The plaintiffs contend that many teachers find the rule so severe that they sometimes refuse to answer parents’ direct questions about the tests. Teachers who might be inclined, under other circumstances, to lay out a test’s benefits and drawbacks instead choose to say nothing because of the fear that any remarks that express less than total enthusiasm could mean the end of their careers.
New Mexico is not an isolated case. New York state has been an opt-out hotspot, with a full fifth of the state’s students sitting out either the reading or math tests last year, according to The New York Times. But while the Board of Regents, the state education agency that oversees the test, has responded by making changes, the state Education Department has taken steps to chill teacher speech. New York teachers do not face a formal ban on disparaging remarks such as the one in New Mexico, but superintendents and other Education Department officials have warned teachers that speaking out could result in disciplinary action.
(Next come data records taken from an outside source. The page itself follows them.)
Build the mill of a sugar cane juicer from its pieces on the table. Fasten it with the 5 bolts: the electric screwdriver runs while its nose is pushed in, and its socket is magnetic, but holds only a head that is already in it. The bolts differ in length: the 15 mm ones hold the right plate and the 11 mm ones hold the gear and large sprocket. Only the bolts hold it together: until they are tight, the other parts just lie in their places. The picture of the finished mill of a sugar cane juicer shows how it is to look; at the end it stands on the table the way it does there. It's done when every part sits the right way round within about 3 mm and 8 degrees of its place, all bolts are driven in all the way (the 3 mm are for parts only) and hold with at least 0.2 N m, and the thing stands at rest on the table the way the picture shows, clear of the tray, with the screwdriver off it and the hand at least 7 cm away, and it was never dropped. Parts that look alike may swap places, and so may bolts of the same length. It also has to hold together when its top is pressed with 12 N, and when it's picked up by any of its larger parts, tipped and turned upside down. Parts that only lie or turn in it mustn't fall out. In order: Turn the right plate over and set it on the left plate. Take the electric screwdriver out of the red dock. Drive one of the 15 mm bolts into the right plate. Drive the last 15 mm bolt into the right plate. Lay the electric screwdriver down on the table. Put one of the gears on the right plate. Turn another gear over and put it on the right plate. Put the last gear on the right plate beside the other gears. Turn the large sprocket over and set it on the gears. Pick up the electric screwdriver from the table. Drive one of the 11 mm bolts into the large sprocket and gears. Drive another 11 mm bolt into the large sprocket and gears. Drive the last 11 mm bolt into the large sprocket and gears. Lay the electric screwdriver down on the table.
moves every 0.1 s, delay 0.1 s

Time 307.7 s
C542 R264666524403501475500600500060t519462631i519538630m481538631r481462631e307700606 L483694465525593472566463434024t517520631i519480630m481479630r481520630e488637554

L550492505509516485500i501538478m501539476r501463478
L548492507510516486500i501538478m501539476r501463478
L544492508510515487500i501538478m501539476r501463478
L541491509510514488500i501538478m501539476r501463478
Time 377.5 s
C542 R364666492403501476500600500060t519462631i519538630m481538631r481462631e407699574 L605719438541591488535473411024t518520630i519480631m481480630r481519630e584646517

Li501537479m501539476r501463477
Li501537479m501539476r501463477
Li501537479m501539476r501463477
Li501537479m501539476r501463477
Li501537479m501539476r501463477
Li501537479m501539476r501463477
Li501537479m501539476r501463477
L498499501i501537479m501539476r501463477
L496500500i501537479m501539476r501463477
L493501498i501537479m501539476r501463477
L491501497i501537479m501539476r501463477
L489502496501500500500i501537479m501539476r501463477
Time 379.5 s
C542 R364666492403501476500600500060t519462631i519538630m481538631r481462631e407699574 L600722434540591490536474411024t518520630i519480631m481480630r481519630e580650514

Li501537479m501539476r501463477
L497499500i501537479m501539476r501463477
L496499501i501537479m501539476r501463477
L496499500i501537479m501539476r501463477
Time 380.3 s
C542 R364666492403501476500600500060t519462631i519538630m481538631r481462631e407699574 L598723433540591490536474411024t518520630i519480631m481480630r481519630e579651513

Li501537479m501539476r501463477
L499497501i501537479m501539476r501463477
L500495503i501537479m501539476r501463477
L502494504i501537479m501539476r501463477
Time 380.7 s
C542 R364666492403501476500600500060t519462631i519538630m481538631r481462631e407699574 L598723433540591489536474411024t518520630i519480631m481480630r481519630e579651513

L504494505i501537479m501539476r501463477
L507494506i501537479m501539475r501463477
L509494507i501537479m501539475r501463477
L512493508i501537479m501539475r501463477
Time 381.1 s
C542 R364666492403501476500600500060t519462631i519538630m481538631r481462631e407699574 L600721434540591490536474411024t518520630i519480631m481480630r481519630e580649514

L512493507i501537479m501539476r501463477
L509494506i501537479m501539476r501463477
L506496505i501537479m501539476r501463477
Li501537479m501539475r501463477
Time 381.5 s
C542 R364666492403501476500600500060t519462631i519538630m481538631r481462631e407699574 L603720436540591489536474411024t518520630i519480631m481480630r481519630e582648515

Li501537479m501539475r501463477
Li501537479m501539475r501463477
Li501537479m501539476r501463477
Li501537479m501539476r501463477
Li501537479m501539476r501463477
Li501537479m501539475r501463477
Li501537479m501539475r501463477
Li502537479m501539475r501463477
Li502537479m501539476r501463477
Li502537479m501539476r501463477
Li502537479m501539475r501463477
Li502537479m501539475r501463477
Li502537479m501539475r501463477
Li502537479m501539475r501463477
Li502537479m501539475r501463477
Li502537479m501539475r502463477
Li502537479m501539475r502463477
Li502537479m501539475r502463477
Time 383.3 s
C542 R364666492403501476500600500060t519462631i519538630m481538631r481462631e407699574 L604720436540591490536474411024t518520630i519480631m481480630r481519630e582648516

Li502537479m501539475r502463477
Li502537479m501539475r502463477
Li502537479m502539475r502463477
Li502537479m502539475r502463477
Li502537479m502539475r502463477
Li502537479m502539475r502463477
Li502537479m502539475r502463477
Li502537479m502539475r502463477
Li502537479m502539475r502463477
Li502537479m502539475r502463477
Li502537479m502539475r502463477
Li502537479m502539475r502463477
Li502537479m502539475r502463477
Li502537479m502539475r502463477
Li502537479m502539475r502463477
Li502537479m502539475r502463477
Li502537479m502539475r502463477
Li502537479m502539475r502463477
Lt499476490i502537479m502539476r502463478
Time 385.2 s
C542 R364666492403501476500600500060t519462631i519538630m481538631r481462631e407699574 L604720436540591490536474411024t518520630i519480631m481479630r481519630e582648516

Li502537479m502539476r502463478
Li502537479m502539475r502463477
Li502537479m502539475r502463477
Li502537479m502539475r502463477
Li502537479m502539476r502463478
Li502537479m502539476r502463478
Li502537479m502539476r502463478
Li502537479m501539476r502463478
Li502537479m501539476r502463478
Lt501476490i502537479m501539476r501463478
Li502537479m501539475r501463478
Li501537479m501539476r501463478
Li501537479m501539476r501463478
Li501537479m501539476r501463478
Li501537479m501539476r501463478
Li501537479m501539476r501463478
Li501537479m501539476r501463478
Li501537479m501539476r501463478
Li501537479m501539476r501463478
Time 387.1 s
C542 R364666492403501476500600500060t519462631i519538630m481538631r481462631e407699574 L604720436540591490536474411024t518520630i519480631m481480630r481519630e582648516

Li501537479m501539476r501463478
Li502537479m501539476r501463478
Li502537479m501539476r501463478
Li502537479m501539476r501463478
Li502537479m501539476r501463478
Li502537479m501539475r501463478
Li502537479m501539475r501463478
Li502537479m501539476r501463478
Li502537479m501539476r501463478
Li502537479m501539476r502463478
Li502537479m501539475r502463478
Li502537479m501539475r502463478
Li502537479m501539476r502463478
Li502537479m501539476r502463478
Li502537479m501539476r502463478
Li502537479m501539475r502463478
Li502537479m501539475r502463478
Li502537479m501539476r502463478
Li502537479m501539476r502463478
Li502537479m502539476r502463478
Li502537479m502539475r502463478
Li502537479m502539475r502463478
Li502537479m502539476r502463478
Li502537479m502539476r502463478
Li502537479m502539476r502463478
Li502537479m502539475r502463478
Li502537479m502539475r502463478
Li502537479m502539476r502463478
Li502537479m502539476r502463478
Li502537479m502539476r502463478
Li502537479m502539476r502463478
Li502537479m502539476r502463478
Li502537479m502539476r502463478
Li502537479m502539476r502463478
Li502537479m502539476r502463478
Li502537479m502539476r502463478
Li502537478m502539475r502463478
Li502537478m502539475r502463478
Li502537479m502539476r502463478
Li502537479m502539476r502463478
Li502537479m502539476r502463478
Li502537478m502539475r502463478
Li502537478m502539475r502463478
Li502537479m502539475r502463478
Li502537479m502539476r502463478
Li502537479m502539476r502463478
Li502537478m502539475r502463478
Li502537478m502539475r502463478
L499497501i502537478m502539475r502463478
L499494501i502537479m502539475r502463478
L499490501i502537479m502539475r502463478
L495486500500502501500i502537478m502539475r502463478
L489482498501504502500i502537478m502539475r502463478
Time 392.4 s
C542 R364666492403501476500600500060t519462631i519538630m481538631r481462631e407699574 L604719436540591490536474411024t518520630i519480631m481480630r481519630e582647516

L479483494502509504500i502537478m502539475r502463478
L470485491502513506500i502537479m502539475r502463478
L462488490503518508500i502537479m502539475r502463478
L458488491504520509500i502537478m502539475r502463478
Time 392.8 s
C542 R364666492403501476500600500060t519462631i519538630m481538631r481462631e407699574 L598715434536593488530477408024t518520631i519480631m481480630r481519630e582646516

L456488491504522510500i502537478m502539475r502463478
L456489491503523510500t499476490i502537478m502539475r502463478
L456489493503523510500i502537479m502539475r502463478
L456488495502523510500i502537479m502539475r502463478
Teachers, like everyone else, have First Amendment rights. Forbidding teachers from discussing a topic at all is probably a violation of those rights in many contexts. Dictating exactly what a teacher can say leaves no doubt. When officials tell teachers they cannot bad-mouth standardized tests or encourage parents to exercise their opt-out privilege, while leaving them free to take the opposite position, officials are not just crossing the First Amendment boundary; they are obliterating it.
If we really view each teacher as a professional, and each parent as a responsible party holding both the right and responsibility to decide whether their child should take a test, then there is no reason not to let teachers give parents their unvarnished views. Parents can accept those views or not, using them as one factor among several in making an informed decision. We certainly do not need the very bureaucracy that is imposing these tests in the first place to tell us what we can or cannot say about them.